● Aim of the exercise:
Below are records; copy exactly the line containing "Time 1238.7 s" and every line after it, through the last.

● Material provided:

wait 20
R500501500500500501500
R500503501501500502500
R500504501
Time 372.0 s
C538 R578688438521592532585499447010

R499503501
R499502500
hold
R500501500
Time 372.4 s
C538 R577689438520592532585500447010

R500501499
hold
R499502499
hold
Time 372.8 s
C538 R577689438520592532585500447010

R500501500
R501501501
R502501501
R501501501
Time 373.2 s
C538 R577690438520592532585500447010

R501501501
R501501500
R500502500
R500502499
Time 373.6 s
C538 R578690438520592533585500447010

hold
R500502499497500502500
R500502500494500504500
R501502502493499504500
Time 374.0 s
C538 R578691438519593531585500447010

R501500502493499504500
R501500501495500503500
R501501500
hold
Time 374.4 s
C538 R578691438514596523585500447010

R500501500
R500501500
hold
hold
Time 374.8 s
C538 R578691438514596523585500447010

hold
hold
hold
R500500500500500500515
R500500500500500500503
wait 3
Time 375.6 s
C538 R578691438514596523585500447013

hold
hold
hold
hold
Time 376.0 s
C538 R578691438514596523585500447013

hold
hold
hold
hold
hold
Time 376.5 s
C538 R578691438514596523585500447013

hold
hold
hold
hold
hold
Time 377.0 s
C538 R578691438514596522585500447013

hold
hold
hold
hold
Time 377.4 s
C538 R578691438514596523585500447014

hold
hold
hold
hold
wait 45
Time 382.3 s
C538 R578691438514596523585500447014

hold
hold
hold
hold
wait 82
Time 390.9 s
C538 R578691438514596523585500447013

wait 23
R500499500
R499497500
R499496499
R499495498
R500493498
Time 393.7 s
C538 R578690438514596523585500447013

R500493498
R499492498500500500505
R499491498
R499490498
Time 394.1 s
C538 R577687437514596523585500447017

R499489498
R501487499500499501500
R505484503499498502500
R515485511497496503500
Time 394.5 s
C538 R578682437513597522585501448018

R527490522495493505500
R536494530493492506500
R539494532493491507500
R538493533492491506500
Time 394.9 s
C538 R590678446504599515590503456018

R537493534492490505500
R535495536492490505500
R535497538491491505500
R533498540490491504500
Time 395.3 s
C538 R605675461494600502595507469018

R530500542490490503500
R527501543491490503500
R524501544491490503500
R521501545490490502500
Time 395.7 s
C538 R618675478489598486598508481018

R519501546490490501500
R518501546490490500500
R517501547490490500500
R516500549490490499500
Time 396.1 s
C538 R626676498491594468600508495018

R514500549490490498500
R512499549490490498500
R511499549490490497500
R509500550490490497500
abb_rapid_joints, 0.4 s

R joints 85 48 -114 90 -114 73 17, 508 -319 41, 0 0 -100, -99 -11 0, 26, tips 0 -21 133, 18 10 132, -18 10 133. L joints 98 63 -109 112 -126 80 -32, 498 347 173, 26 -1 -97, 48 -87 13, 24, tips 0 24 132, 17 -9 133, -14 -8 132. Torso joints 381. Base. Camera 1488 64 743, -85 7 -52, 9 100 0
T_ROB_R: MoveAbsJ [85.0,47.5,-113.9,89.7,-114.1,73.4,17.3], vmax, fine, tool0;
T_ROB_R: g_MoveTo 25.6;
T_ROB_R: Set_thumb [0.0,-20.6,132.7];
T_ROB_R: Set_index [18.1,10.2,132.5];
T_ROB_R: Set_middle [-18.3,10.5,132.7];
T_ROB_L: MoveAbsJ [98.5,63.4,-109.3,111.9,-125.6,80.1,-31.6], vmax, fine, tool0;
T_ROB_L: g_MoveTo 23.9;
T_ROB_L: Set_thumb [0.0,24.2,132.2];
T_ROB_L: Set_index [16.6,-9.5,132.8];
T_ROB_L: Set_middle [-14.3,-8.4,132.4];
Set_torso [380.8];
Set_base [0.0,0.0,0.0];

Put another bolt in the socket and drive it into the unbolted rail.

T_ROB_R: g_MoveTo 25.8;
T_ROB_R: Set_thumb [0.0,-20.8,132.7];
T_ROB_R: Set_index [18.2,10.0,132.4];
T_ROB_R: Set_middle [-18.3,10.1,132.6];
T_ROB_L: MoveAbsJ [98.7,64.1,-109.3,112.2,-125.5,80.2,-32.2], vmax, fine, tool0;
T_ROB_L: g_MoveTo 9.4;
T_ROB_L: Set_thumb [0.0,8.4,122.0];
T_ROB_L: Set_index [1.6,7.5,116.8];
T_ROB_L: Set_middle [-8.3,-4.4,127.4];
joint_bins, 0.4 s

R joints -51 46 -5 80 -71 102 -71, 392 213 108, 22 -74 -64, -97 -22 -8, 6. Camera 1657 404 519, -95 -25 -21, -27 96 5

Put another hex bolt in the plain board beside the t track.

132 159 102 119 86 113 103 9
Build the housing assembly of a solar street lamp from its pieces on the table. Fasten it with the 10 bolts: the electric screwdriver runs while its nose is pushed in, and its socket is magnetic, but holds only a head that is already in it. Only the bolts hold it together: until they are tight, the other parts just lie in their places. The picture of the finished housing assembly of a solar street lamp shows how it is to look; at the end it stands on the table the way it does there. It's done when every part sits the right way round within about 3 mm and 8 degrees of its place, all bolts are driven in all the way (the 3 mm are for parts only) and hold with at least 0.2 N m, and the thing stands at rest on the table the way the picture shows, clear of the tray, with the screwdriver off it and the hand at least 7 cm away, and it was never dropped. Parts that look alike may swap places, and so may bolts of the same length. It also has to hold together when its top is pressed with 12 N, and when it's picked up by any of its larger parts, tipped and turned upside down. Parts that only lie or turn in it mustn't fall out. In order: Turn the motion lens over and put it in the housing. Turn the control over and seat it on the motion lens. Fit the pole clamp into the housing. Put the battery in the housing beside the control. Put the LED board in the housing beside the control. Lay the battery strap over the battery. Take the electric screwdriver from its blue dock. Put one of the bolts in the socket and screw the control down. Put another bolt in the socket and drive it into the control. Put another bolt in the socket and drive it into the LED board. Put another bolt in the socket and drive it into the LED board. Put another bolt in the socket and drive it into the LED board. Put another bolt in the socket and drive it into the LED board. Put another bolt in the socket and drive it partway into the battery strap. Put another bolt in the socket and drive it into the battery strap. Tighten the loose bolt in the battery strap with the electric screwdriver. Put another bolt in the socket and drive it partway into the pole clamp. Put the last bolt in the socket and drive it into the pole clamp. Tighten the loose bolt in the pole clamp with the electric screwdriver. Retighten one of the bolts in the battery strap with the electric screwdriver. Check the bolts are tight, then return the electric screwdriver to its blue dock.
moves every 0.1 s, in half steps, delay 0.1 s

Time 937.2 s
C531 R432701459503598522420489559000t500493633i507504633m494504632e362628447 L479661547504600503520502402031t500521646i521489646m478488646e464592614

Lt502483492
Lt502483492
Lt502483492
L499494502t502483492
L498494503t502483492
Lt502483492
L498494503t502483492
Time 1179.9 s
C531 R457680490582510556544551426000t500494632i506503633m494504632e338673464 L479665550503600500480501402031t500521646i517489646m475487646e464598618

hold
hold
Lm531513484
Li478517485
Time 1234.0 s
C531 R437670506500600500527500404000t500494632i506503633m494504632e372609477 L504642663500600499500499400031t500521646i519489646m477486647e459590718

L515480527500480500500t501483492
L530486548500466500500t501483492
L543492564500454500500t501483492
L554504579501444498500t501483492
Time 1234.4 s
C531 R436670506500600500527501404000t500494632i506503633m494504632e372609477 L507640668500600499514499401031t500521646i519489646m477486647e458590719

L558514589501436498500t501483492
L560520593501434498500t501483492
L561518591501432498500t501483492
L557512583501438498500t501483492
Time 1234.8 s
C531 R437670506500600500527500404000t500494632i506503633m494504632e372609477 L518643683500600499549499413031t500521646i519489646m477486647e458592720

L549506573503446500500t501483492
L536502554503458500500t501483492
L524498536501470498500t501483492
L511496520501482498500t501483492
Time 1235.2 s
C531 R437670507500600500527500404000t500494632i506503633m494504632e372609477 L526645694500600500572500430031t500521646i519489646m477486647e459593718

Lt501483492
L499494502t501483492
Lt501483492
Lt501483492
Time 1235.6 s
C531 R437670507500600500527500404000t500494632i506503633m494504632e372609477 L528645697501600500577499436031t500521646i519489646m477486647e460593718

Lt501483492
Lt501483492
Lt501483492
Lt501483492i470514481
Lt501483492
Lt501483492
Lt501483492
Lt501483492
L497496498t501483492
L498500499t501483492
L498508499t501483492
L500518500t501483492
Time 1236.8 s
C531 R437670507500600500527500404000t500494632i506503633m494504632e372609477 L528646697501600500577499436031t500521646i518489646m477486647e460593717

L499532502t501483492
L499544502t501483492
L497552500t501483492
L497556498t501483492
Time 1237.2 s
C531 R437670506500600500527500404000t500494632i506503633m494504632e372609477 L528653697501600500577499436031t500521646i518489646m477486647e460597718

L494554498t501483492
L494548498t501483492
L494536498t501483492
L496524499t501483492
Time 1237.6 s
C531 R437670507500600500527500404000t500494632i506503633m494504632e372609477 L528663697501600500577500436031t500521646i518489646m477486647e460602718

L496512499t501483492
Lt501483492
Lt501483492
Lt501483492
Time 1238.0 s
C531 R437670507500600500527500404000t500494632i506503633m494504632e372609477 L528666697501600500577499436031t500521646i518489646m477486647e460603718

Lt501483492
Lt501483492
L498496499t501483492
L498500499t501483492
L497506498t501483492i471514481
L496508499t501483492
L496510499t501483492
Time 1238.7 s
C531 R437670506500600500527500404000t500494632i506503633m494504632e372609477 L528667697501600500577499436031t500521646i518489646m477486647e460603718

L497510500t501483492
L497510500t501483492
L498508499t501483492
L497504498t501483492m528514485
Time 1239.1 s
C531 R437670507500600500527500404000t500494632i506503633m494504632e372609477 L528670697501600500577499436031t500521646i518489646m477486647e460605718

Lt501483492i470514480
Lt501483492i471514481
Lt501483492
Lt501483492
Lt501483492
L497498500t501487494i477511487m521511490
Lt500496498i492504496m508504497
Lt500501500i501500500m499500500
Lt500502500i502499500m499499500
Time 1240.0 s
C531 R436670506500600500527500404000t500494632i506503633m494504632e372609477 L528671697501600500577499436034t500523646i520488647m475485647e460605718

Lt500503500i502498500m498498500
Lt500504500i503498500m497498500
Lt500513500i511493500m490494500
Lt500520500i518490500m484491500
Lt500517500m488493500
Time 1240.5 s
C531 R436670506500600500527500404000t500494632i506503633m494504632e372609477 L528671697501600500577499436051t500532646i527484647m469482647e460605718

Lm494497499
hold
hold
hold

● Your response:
Time 1238.7 s
C531 R437670506500600500527500404000t500494632i506503633m494504632e372609477 L528667697501600500577499436031t500521646i518489646m477486647e460603718

L497510500t501483492
L497510500t501483492
L498508499t501483492
L497504498t501483492m528514485
Time 1239.1 s
C531 R437670507500600500527500404000t500494632i506503633m494504632e372609477 L528670697501600500577499436031t500521646i518489646m477486647e460605718

Lt501483492i470514480
Lt501483492i471514481
Lt501483492
Lt501483492
Lt501483492
L497498500t501487494i477511487m521511490
Lt500496498i492504496m508504497
Lt500501500i501500500m499500500
Lt500502500i502499500m499499500
Time 1240.0 s
C531 R436670506500600500527500404000t500494632i506503633m494504632e372609477 L528671697501600500577499436034t500523646i520488647m475485647e460605718

Lt500503500i502498500m498498500
Lt500504500i503498500m497498500
Lt500513500i511493500m490494500
Lt500520500i518490500m484491500
Lt500517500m488493500
Time 1240.5 s
C531 R436670506500600500527500404000t500494632i506503633m494504632e372609477 L528671697501600500577499436051t500532646i527484647m469482647e460605718

Lm494497499
hold
hold
hold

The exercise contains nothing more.